THE Victorian government says it’s fighting to ensure patients are not disadvantaged by federal hospital funding cuts.
Victorian Health Minister David Davis said in the lead up to July 1, it was clear the Commonwealth would not be renewing the National Partnership Agreement on improving hospital services, which funds a number of subacute beds across the state.
“There are a number of programs that the Commonwealth has indicated that there’ll be impacts on,” Mr Davis told reporters on Monday.

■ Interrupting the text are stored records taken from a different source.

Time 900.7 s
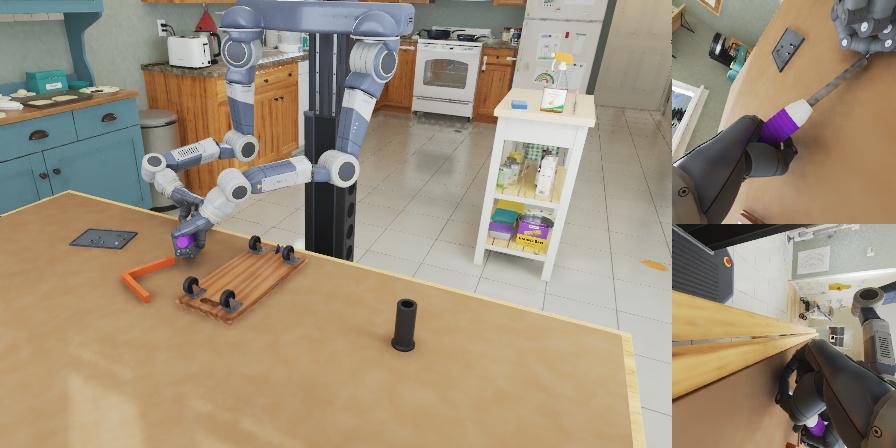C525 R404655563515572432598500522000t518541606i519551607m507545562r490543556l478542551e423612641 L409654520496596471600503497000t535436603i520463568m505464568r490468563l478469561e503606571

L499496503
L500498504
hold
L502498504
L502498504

“Suggesting that the funding in the budget … the Commonwealth component of funding would simply be CPI plus population growth, now that would be insufficient to keep pace with the costs that our hospitals are experiencing.”
Mr Davis said the state government is fighting hard to make sure patients and the health system are not disadvantaged.
At a meeting in Sydney on Sunday, state and territory leaders rejected the cuts as completely unacceptable and said hundreds of hospital beds would have to be closed across the country.
But Prime Minister Tony Abbott has rebuffed a demand from premiers and chief ministers for an emergency meeting with him before the end of July, saying he speaks regularly to state and territory leaders.
He says the cuts won’t come for three years so the Commonwealth and states have time to develop a new funding model.
Victorian Premier Denis Napthine dismissed suggestions the cuts would have no impact until 2017.
“Our advice is that’s simply not accurate and we need to sit down and sort that out,” he told ABC radio.
State Opposition Leader Daniel Andrews accused the premier of mock outrage.
“I don’t know that someone who’s presided over the longest waiting list in Victoria’s history has a lot of credibility on health cuts,” he told Fairfax Radio.